The key word in this context is functor. The point is that homology, homotopy etc. are functors. For example consider homology $H_n$. This is a functor from the category of topological spaces to the category of Abelian groups. In categories, although the usual notation obscures it, morphisms are more important than objects. It is crucial to define the action of the functor on morphisms. Returning to our example, to define the functor $H_n$ we need to define an Abelian group $H_n(X)$ for each topological space $X$, and for each continuous map $f:X\to Y$ a group homomorphism $H_n(f):H_n(X)\to H_n(Y)$. These maps $H_n(f)$ must preserve composition and identities. In practice, we don't use the notation $H_n(f)$ for these maps but typically use alternatives like $f_*$ which is quicker to write, but less informative. Similarly homotopy groups and cohomology groups form functors on suitable categories.

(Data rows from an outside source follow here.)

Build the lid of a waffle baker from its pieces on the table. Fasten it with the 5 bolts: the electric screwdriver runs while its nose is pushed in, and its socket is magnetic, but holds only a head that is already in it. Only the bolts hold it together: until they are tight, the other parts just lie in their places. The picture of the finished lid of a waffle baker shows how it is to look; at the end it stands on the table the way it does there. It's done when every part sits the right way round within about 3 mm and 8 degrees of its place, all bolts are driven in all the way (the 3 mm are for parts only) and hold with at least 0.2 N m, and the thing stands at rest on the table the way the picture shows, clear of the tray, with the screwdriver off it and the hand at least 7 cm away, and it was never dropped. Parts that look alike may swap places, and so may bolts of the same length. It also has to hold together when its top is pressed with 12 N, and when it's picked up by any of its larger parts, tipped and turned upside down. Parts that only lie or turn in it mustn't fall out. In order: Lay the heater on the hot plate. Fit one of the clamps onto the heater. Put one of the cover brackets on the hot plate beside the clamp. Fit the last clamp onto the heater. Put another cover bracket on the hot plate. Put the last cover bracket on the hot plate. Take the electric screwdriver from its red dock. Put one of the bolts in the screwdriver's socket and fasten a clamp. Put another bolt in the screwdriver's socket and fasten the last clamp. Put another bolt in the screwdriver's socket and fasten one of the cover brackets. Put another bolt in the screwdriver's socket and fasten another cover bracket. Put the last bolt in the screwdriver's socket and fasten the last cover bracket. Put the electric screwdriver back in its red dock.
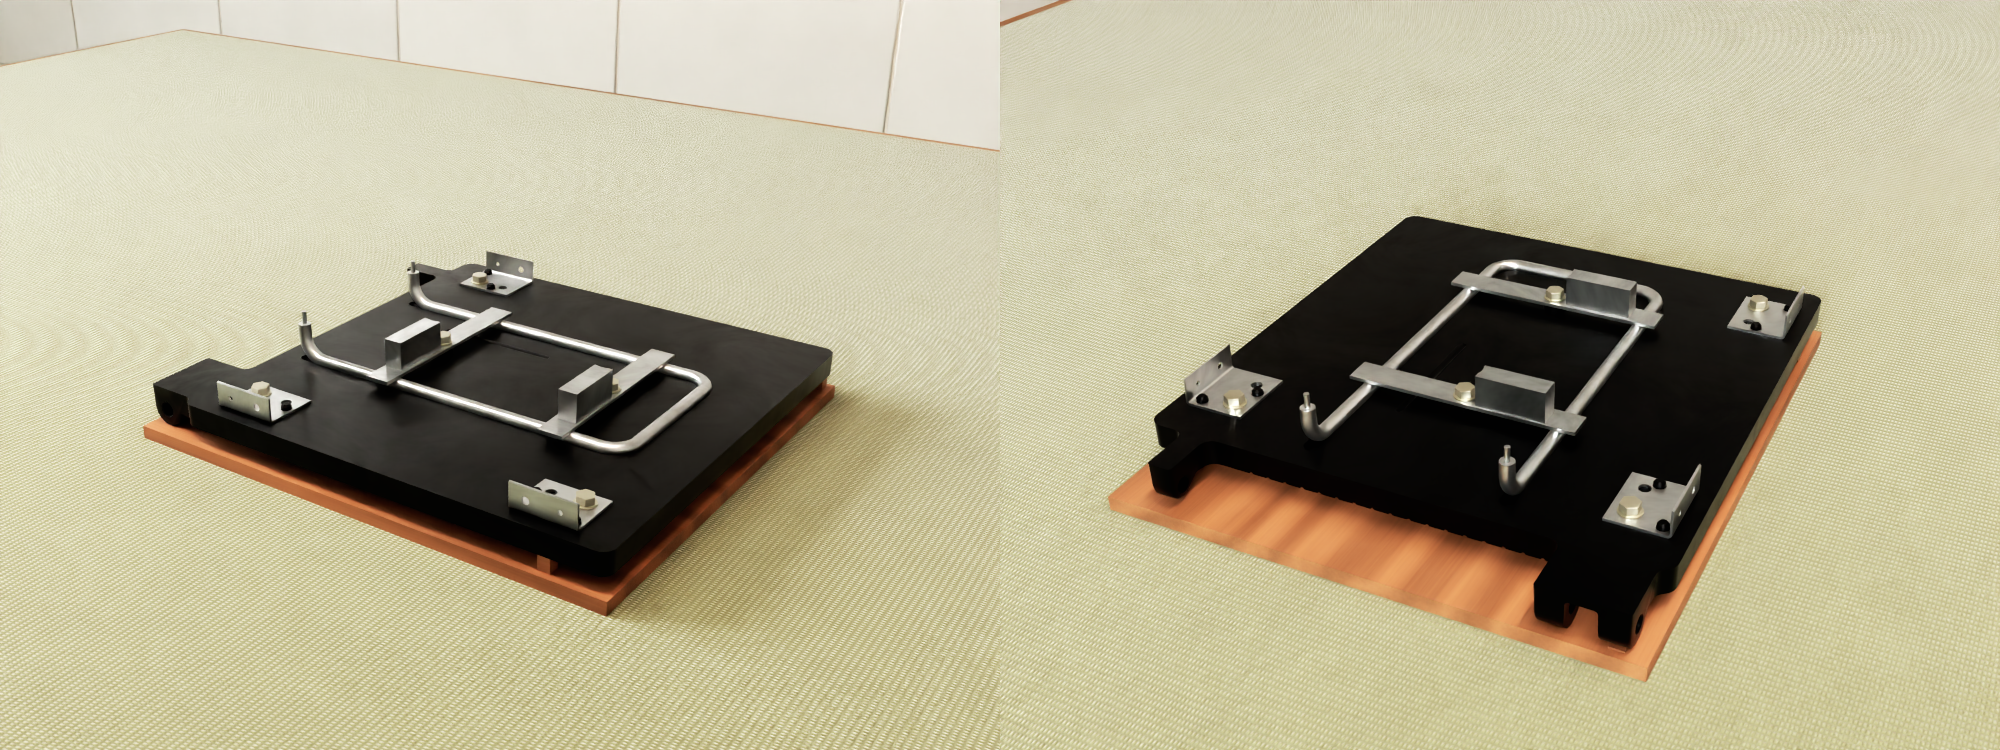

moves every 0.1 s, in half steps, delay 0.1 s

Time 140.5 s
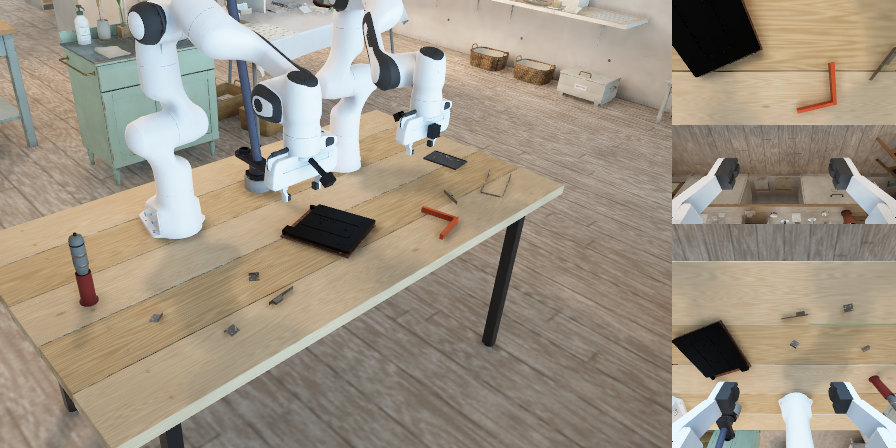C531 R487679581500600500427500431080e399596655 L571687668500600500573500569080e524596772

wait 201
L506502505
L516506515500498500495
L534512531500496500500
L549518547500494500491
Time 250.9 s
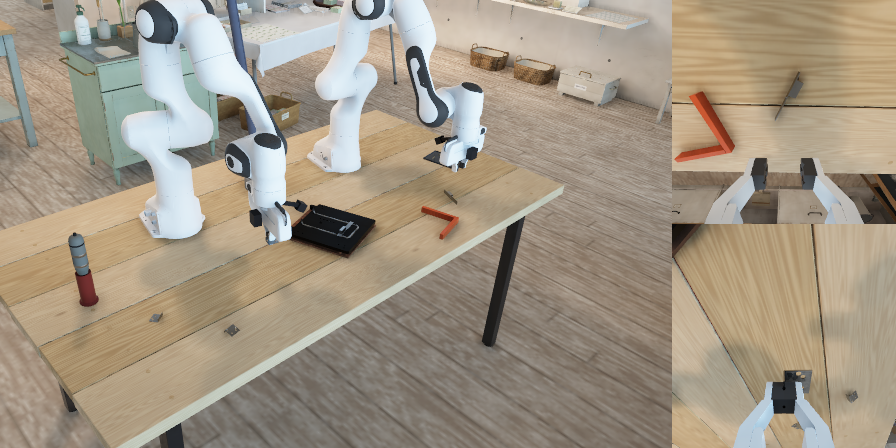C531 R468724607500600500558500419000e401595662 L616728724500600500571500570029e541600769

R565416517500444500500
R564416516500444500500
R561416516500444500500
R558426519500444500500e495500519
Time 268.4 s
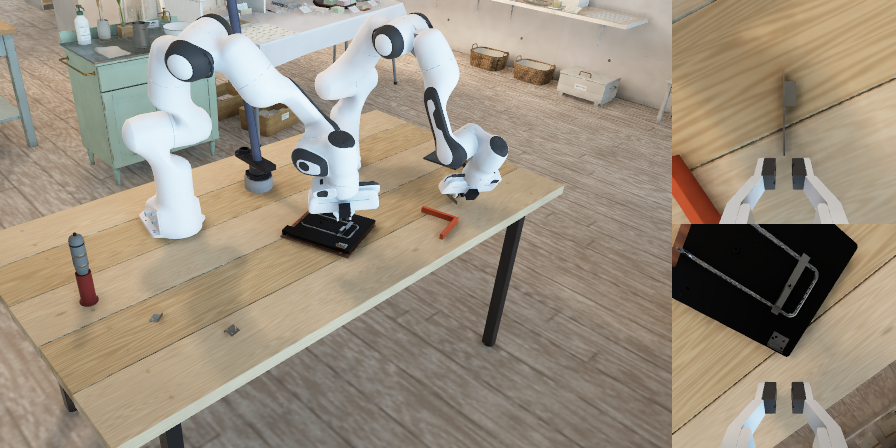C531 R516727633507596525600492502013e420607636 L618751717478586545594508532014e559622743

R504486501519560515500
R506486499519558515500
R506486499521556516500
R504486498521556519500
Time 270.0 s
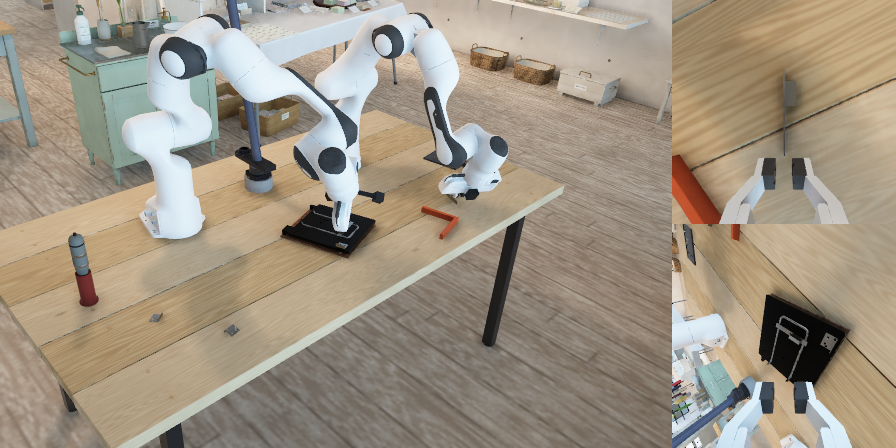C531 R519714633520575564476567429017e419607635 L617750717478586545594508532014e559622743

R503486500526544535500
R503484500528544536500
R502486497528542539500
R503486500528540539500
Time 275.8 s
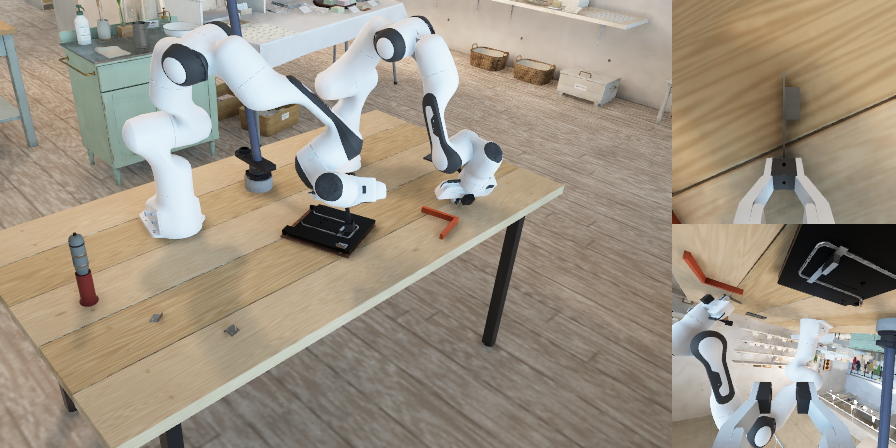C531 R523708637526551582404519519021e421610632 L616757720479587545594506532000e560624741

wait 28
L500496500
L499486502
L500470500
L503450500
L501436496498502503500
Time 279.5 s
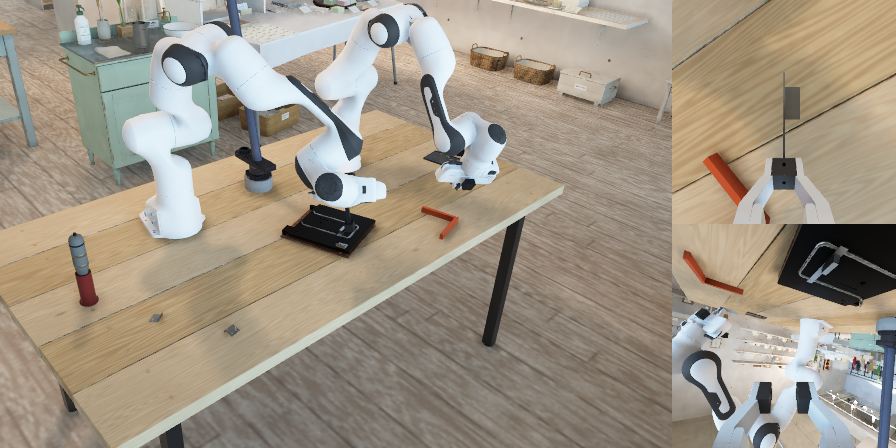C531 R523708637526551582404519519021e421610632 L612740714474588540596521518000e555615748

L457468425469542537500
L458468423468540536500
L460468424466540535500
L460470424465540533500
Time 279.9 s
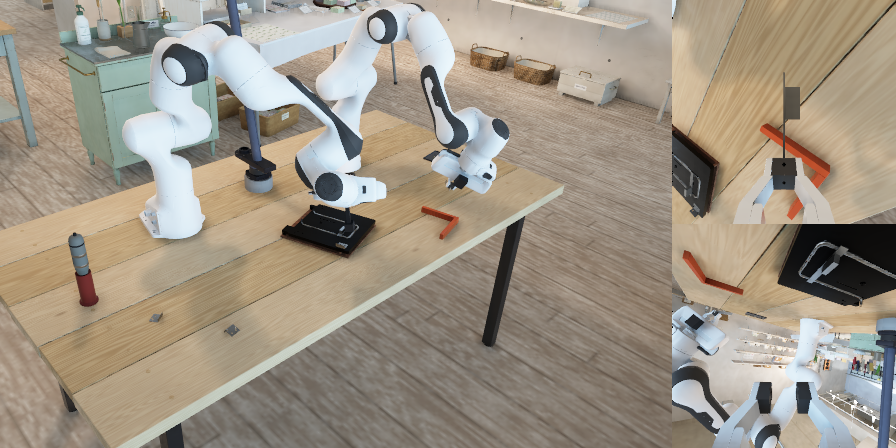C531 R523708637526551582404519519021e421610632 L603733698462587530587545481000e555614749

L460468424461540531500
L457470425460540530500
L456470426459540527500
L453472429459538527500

There is a whole algebra of categories, functors and more which are dealt with in texts on category theory. For instance the composition of two functors is a functor. In our example, some texts see the homology group functor as a composite, being a functor from topological spaces to chain complexes, and the functor taking a chain complex to its homology groups. Also texts on topology vary in the detail in which they explain the construction of the maps I've denoted as $H_n(f)$; some go into lots of detail while other wave their hands more. In general once they have done some examples in detail, they tend not to go into so much detail in subsequent examples, as they assume that the reader can now fill in more details.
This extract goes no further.